Link all’intervista in inglese Notes & Commentaries
Quella che segue è la trascrizione di un’intervista al
celebre storico britannico E. H. Carr come pubblicata dalla New Left
Review nel 1978, col titolo “La sinistra oggi”. Carr, uno dei primi
seri specialisti della storia russa e sovietica (forse un po’ datato ma ancora
utile e leggibile), all’epoca aveva ottantasei anni. Pur non
essendo mai stato comunista, egli si identificava chiaramente con la
sinistra politica, dedicando gran parte dei suoi sforzi accademici a combattere
la storiografia conservatrice e liberale (Whig). Ciò nonostante, per una significativa parte della
sua carriera non fu un accademico, lavorando presso il Foreign Office, ed in
seguito come vicedirettore del Times, due organi non certo noti per la loro
vicinanza alla sinistra. Questo gli consentì di avere una prospettiva ampia e
non settaria sugli eventi.
Il discorso di Carr tocca questioni ancor’oggi rilevanti per
il comunismo, a dispetto del fatto che l’articolo qui riprodotto abbia ormai
più di trent’anni. Per molti versi, esso è rappresentativo della disillusione
della sinistra post-stalinista. Disillusione allora talmente profonda in alcuni
comunisti, e frutto dello scontro tra la realtà e le loro aspettative, da
spingerli a trarre conclusioni opposte e divenire rabbiosi esponenti della
destra. Carr, d’altra parte, non seguì tale percorso, conservando una
prospettiva più distante e dunque maggiormente obiettiva, nonché meno isterica.
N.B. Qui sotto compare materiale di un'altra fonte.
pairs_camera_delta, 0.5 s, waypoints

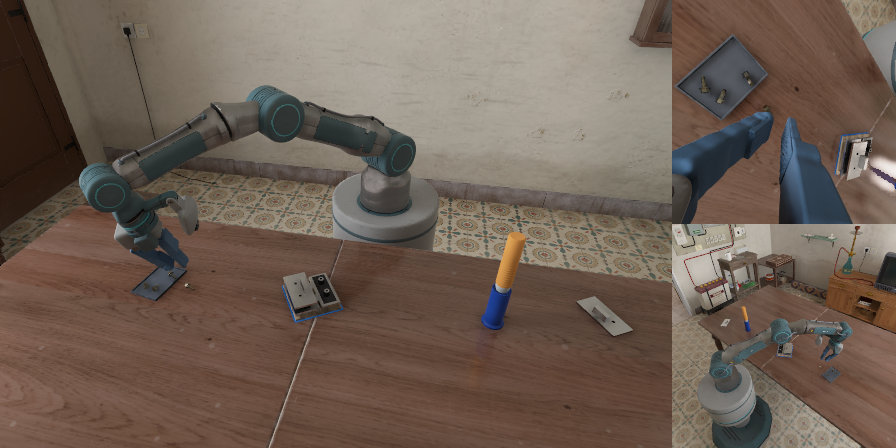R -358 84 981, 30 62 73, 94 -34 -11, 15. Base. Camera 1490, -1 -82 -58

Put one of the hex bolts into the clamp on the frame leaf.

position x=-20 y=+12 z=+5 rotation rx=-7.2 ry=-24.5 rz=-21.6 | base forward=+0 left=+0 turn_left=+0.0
Ancor più importante, egli non solo fu in grado di separare il grano dal loglio
nell’esperienza comunista, e ciò nonostante l’enorme pressione accademica e
politica esercitata contro di lui (persino Orwell lo considerava pericoloso),
ma ebbe anche la capacità in età avanzata di analizzare correttamente gli
sviluppi politici ricorrendo al metodo di Marx. Meglio di tanti comunisti, in
particolare i cosiddetti “eurocomunisti”, esaminò gli sviluppi nelle
relazioni economiche che avevano avuto luogo dopo la morte di Marx e, in particolare,
dopo la Seconda guerra mondiale, indicando, inoltre, la sempre più
aristocratica e compromessa condizione della classe operaia nelle nazioni più
sviluppate, se comparata con quella dei paesi caratterizzati da
un’industria, e dunque, un proletariato sottosviluppati. Senza timore di trarre
le conclusioni necessarie, diede un forte impulso ad una migliore comprensione
storica di tale fenomeno, il quale a posteriori diverrà generalmente accettato
come una delle decisive rotture storiche del XX secolo.
La fama di Carr non è legata esclusivamente alla sua
eccellente analisi della storia economica sovietica, campo nel quale è stato un
pioniere insieme a R. W. Davies, bensì è dovuta in egual misura al suo lavoro
storiografico Sei lezioni sulla storia. Un libro generalmente
considerato come l’espressione maggiore della scrittura
storiografica moderna, una presa di distanza dalla vecchia storia
Whig, così come da un certo positivismo sterile e conservatore (à la Namier). In esso viene inaugurata un’epoca in cui il
mestiere dello storico, in maniera crescente, è stato visto come un
particolare modo di selezionare e disporre gli elementi storici, che si
vogliano o meno definire questi ultimi “fatti storici”; e nel fare ciò, ha
aperto la strada, sostenendole, a quelle modalità di scrittura
storiografica che hanno enfatizzato inediti trattamenti di materiali
esistenti e ignorati, allo scopo di condurre alla ribalta segmenti sino ad
allora oscuri della storia, quali la storia sociale, quella delle donne, del
quotidiano e così via. Il clima generale instaurato dall’ascesa della New Left
e dall’influenza del gruppo degli storici vicini al PCGB, particolarmente in
Gran Bretagna, ha senz’altro avuto un ruolo. Altro aspetto importante del
contributo fornito da Carr alla storiografia, nel libro in questione come in
altri, è la sua rivendicazione dell’idea di progresso nella storia, come
prerequisito necessario al fine di rendere la disciplina storica un’impresa, in
primo luogo, comprensibile ed utile. Il tutto senza invocare il deus ex
machina del Geist o concezioni analoghe, cosa di per
sé degna di nota, per quanto anche un prodotto della peculiare avversione
britannica nei confronti della filosofia della storia. Gran parte di questa
intervista e da vedersi sotto questa luce, compresi i riferimenti al
lavoro succitato. Poiché è essenziale difendere l’idea di progresso nella
storia senza cadere nella trappola del progressismo o idealismo whig, Edward
Hallett Carr è stato un grande storico anche solo per quest’unico motivo.